From the editor: Oil and gas, bobbing and weaving

Remember the J.R. character in the old “Dallas” TV show? With his black hat and blacker heart, old J.R. came to represent the energy industry to millions of Americans, many of whom had to wait in line for expensive gasoline back then.
Now the industry’s condition brings to mind another notable figure from the 1970s: Chuck Wepner, a boxer known as the Bayonne Bleeder. Everybody’s taking shots at the oil and gas people these days.
In St. Mary Parish, about one employee in nine, more than 2,400 people, works either in oil and gas production or in some support role.

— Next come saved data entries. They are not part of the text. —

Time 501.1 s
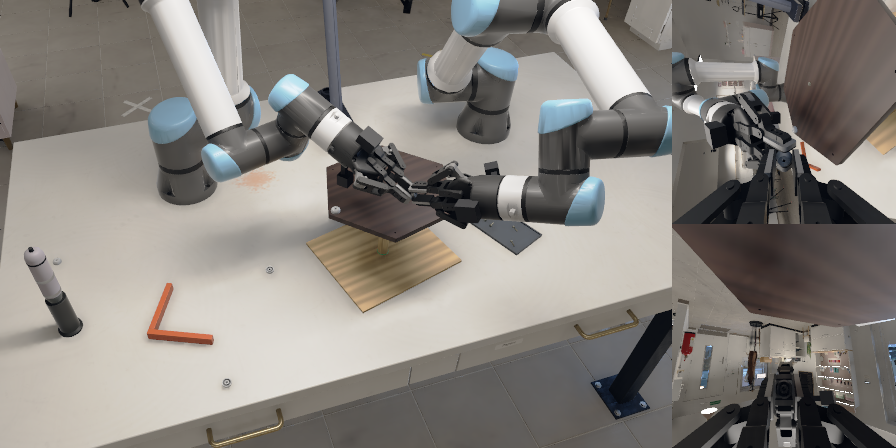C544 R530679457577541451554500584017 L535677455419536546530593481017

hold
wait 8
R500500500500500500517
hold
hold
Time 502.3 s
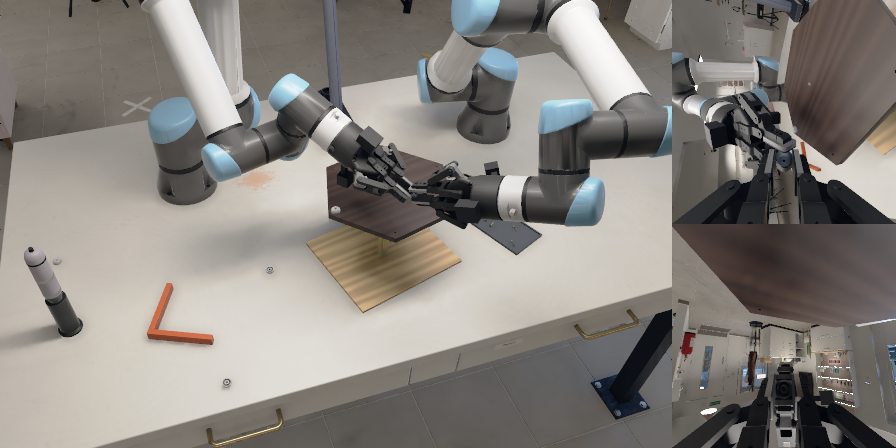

The industry, and a bunch of other people, too, ducked one punch Thursday when the Federal Reserve leadership decided not to raise interest rates after all. For a few months, a rate hike seemed likely in view of the Fed’s fear of inflation and the return to something like consistently healthy job creation.
But with oil selling at $46 a barrel, down from $107 in mid-2014, energy companies don’t really need to be forced to pay more for their debt.
Bill Marin, the chairman of the board at Patterson State Bank, noted this week (before the Fed’s decision) that rising interest rates wouldn’t be bad for everyone.
“It’s like a double-edged sword,” Marin said. “It’s good for some people and bad for others.”
For people who rely on certificates of deposit, maybe for their retirement income, the historic low rates of the past seven or eight years have been a real burden.
If you want to build or buy a house, low interest has created opportunities to save money.
But decisions like that don’t get made in a vacuum. Marin said the dip in oil prices means uncertainty among workers about job security.
Investors have a volatile world situation to contend with, he said.
All of that means businesses will think twice before planning new hiring or expansion.
“They don’t want to go out and borrow a lot of money with the uncertainty,” Marin said. “If rates start going up, it’s definitely not going to help.”
Another blow could land on offshore oil and gas production, which Chris John of the Louisiana Mid-Continent Oil and Gas Association recently cited as a bright spot during the oil price downturn. The Obama administration has proposed a new and long-delayed set of regulations in response to the 2010 BP oil spill.
The rules would tighten regulations governing blowout preventers. You’ll remember that the failure of a blowout preventer played a big part in the BP disaster.
Companies would also be required to do real-time monitoring of drilling operations and do more record-keeping, according to The Associated Press.
Republicans in Congress say there’s no proof the rules would do any good and that they’re a costly burden to energy companies. The American Petroleum Institute says compliance would cost $32 billion over 10 years.
The Obama administration estimates the cost at $1 billion.
As poor as the timing of these new rules seems to be, there’s one reason not to reject them out of hand. Remember the BP oil spill commission, which investigated the causes of the disaster? In its final report, the commission said that between 2004 and 2009, the years leading up to the Macondo blast, job-related deaths among American offshore workers occurred at nearly four times the rate as was the case with platforms in European waters.
And that was true even though conditions in the North Sea are rougher than in the Gulf and — here’s the kicker — many of the same companies work in both areas.
That makes it seem as though companies working in the Gulf are no safer than the government requires.